Saving Troubled Teens Through 'Safe Schools'

ByABC News
August 4, 2005, 6:47 PM

Aug. 4, 2005 -- -- At Arizona's Department of Juvenile Corrections, there are pat downs, cell doors and razor wire.

The arrivals come in handcuffs, are photographed and go through a 21-day evaluation to determine their issues -- like anger, sex crimes, mental health or substance abuse.

But the 300 boys at the Adobe Mountain School, and the 80 girls across the yard at the Black Canyon School, aren't exactly in prison.

Arizona's juvenile corrections system calls these facilities "safe schools" -- they are part prison, part school. Juveniles are sent there by a juvenile judge in a civil court. And in the "safe schools," there is opportunity -- even hope.

"If we can train them to do different to live differently then they'll be productive citizens and that's our goal. We want to obviously protect the public but we want to rehabilitate," Suzanne LaRue, Black Canyon's superintendent, told "Primetime" co-anchor Chris Cuomo.

The safe schools represent the last chance for many of the kids in these facilities. If the kids commit another offense, they will likely have to enter the prison system.

"Primetime" recently spent nearly six months following several kids as they wound their way in and out of this system. Because they are juveniles, their last names have been withheld.
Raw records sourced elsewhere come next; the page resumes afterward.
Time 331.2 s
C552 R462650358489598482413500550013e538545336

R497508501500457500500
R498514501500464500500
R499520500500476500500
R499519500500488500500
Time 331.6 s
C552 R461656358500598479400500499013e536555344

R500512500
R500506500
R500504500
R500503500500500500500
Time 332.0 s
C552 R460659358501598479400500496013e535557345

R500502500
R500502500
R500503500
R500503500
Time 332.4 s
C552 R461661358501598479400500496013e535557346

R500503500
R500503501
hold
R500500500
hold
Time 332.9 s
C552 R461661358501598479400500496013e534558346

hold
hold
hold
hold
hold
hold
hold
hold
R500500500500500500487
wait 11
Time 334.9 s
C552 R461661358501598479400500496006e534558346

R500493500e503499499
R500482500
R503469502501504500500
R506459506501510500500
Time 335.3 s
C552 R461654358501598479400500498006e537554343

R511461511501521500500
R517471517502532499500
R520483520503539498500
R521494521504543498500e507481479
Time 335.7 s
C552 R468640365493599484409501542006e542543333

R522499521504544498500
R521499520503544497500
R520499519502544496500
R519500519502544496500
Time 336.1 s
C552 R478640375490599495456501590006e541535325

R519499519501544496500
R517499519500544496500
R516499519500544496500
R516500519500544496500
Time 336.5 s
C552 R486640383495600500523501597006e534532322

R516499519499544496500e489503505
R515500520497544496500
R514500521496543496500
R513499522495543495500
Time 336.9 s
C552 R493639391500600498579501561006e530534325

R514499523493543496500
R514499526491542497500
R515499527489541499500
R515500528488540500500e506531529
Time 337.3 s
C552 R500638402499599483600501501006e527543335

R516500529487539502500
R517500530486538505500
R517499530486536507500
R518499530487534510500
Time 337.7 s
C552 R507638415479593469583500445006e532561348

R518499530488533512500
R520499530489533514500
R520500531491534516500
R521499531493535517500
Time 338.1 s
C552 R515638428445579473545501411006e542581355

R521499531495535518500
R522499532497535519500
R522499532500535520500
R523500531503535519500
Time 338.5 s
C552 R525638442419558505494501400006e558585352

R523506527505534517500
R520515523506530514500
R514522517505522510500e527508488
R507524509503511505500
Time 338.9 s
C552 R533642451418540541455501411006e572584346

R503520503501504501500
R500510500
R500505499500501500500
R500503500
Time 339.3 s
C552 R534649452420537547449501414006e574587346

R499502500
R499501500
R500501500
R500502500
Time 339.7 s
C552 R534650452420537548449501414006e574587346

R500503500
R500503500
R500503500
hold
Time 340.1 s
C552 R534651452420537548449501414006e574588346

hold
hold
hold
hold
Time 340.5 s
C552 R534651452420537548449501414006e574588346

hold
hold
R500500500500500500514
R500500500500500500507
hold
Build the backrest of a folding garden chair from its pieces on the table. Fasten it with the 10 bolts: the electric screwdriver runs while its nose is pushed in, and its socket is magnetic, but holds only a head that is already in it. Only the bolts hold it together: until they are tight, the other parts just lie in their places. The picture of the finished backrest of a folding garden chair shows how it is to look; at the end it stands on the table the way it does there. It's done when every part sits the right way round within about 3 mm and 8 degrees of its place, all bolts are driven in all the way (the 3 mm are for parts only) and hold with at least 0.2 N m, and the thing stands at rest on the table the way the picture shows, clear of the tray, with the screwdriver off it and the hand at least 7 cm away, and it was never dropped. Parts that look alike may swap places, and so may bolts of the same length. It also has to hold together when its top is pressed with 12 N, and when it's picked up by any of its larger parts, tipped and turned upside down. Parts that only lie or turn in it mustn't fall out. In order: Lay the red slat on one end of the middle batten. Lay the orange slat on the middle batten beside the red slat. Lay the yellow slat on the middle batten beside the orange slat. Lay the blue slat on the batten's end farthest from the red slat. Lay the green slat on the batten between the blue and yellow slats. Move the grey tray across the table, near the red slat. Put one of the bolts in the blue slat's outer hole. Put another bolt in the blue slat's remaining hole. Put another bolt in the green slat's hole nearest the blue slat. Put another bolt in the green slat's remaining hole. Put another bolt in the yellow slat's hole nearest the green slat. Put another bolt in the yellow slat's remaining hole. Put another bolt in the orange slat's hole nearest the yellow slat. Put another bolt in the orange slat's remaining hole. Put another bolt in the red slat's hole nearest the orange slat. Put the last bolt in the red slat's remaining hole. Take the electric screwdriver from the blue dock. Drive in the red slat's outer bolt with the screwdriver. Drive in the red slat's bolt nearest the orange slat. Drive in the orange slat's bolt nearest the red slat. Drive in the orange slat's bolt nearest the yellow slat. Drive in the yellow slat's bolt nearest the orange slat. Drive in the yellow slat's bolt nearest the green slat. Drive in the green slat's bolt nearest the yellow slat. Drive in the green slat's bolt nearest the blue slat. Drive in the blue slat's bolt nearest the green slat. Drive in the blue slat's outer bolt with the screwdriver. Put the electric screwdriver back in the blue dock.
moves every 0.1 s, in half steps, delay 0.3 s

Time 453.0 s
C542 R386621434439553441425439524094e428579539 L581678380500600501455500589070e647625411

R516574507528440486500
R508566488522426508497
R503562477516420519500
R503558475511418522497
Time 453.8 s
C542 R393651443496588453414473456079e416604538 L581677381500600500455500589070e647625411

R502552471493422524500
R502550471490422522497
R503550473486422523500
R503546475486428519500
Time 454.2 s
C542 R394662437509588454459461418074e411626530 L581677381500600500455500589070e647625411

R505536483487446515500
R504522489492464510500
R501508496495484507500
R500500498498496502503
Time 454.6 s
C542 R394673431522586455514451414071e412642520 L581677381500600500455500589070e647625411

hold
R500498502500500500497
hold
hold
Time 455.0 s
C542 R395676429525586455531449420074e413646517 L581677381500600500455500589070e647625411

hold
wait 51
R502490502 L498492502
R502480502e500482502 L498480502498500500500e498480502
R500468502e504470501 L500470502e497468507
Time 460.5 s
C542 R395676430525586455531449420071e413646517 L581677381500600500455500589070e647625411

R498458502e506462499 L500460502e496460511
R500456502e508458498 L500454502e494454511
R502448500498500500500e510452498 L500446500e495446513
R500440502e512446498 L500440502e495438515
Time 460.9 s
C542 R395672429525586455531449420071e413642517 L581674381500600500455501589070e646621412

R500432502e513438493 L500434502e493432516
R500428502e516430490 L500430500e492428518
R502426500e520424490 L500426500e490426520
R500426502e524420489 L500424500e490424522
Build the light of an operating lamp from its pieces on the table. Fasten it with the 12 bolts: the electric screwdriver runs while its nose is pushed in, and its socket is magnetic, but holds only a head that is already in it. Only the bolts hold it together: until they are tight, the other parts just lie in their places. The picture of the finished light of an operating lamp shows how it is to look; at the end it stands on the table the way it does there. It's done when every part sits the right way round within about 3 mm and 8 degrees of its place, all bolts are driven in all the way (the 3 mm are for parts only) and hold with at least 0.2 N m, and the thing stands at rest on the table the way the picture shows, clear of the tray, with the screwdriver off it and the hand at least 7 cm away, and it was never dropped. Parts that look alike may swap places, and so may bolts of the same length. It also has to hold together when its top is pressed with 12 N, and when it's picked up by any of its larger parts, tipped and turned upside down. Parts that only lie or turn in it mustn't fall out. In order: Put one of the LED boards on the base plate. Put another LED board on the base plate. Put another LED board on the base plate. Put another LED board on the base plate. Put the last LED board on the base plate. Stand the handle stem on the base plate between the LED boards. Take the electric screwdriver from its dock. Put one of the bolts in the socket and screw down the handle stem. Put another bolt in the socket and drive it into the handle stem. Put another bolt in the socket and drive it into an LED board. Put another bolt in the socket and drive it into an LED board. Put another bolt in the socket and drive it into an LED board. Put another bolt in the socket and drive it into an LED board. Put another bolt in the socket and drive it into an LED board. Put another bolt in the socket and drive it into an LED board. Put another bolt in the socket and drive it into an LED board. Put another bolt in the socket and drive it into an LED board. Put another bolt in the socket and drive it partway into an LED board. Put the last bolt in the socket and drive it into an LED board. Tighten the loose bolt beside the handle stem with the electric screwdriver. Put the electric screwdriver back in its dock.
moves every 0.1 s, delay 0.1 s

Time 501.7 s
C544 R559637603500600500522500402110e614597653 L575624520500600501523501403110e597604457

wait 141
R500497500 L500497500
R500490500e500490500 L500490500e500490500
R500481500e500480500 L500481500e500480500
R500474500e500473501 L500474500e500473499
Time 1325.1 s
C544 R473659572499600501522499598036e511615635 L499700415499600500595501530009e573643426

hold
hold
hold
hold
One of the eternal questions for staff at the "safe schools" is: "Can a kid be fixed?" One of the unique ways they try to answer in the affirmative is through teaching methods.

For example, they use cars to teach math to teenage boys. "They're street smart. So we don't want to come in and bring them Jane/Sally/Dick type curriculum," said one teacher. "We have to trigger their interest."

They also pay special attention to their students' self-esteem. Many of the kids have grown up being embarrassed by learning disabilities and poor performance at school.

Conrad, a boy who has been banned from Arizona's mainstream public schools, succinctly summarized his positive feelings about his teachers: "They don't treat me like I'm crap," he said.